Lies, Damn Lise and Server Statistics | January 14, 2004

Every now and again I have a cursory look at my server stats. I quite like seeing who's been linking to me, a pastime often referred to as log surfing. It's interesting to know that www.mezzoblue.com sent me the most requests in Dec (2,995). What's more interesting is that a service I've never heard of, called Stumbled Upon, was my second biggest referrer that month (1,599).

It's also quite fun to see what search terms have been bringing people to my site. For instance the most popular search engine query seemed to be 145 requests for "os x p2p". I got quite a few request for "Andy Budd" (58), "Macro Photography" (48) and "css sites" (35). More strangely were the 49 search queries for "fighting techniques". Hmm maybe I do know Kung Fu?

I also find OS stats quite interesting. For instance one in four visitors to my site are using a Mac. Now I do occasionally post articles about OS X, but I wouldn't say this site had a heavy Mac focus, so it's surprising that it gets such a high percentage of Mac users. As my blog is quite web standards focused, I wonder if there is a correlation between standards and Mac use? I have to admit that most of the web standards people I know are Mac users.

The thing that most people are interested in when they talk site stats are visitor figures. However ironically these are some of the hardest stats to accurately check. I've never seen any blogs talking about visitor stat's, so I hope I'm not treading on any unwritten rules here.

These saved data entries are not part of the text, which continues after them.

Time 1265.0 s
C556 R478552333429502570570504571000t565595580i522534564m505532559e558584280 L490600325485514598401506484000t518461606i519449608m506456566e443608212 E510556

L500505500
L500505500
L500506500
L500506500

In Dec my bandwidth usage was 3.68GB. This seems quite a lot for a small site, but I imagine a large proportion of this comes from my photo gallery, which is obviously quite KB heavy. This is backed up by the fact that calls to my photo gallery image directory accounted for around 45.96% of my bandwidth last month.

As far as pages go, it seems that quite a few people are subscribed to my rss feed. My rdf page got 61,971 requests last month accounting for 9.56% of my total bandwidth. My blog index page had 17,933 requests whereas my photo gallery page came in at 2,314.

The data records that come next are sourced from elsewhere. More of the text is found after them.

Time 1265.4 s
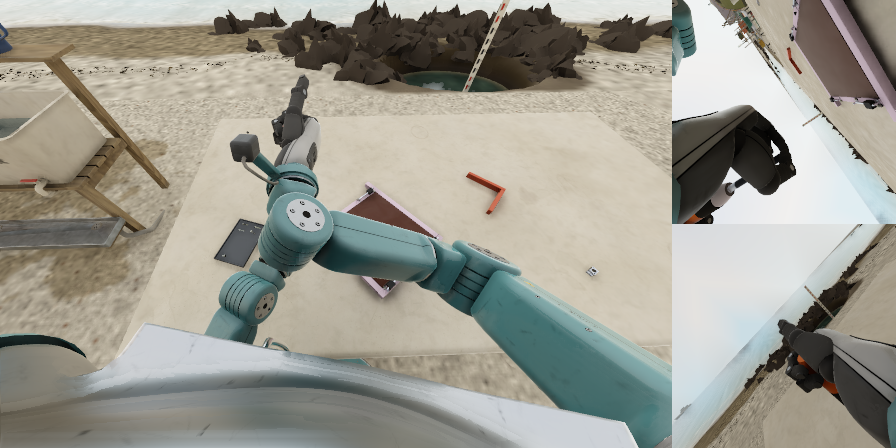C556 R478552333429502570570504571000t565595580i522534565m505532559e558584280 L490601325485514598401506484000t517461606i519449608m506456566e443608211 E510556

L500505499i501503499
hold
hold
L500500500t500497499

In total, my server dealt with 680,200 successful requests in Dec, serving up 35,117 pages to 16,664 distinct hosts. However in all truth I have no idea what all of this means. Without some kind of yard stick, it's really difficult to put server stats in perspective.

Posted at January 14, 2004 7:57 PM

Comments

David House said on January 14, 2004 9:25 PM

They sound good though :)

Scrivs said on January 14, 2004 9:39 PM

Stats have always been the thing that intrigues me the most. I guess that’s why I wrote an entry about it not too long ago. I will admit though that 3.68 GB is a lot of bandwidth. I can see how that is attributed to your photo gallery.

Another confusing thing is how everyone seems to use different terms for different stats. Visitors, unique visitors, page views, hits, requests, distinct hosts. It can all get pretty daunting.

May I ask what you are using to check your stats?

Roger said on January 14, 2004 10:15 PM

My site doesn’t get quite the amount of traffic that you have here, but the statistics are similar. Of those visiting my site, almost 20 % are on a Mac. I was thinking about this the other day, and I think you’re right in assuming that many web standards people are Mac users.

Zelnox said on January 15, 2004 12:06 AM

Like Scrivs, I’m curious also. Andy, you mind sharing with your fans what service to track all these statistics, please? _

qid said on January 15, 2004 1:40 AM

You were asking for a yardstick, so here goes… Your blog index page got 17933 requests in December, mine got 344. I have exactly two readers (my dad and one of my friends online), so using a simple ratio you have perhaps 100 consistent readers. Interestingly enough, when I compare my total hits in December (13380) to your total hits (680200), the ratio is nearly identical (2.5% difference). I have no idea what that means, but it’s probably something interesting.

Scrivs said on January 15, 2004 1:52 AM

Well if Andy is using AWStats I guess I will share my stats, otherwise it would be pointless comparing Apples to Oranges.

Shaun Inman said on January 15, 2004 2:36 AM

I think the Mac/Standards correlation has to do with the shared dispositions of Mac enthusiasts, an appreciation of the finer details. It’s reflected in Apple hardware, the Mac OS and Apple peripherals. It’s also reflected in light structural source and whiz-bang CSS. Sure, you can use any old WYSIWYG to churn out a bunch of web pages that will look fine in IE/NS 4.x but there’s still an art in producing code that looks good and validates. And that’s what Mac users typically are, artists.

Not that you can’t be an artist if you use a generic PC but the Mac platform clearly has a higher percentage of creative professionals—aided in part by it’s low market share.

Quasi said on January 15, 2004 3:03 AM

John Gruber of www.daringfireball.net tends to post his stats too in case you were wondering.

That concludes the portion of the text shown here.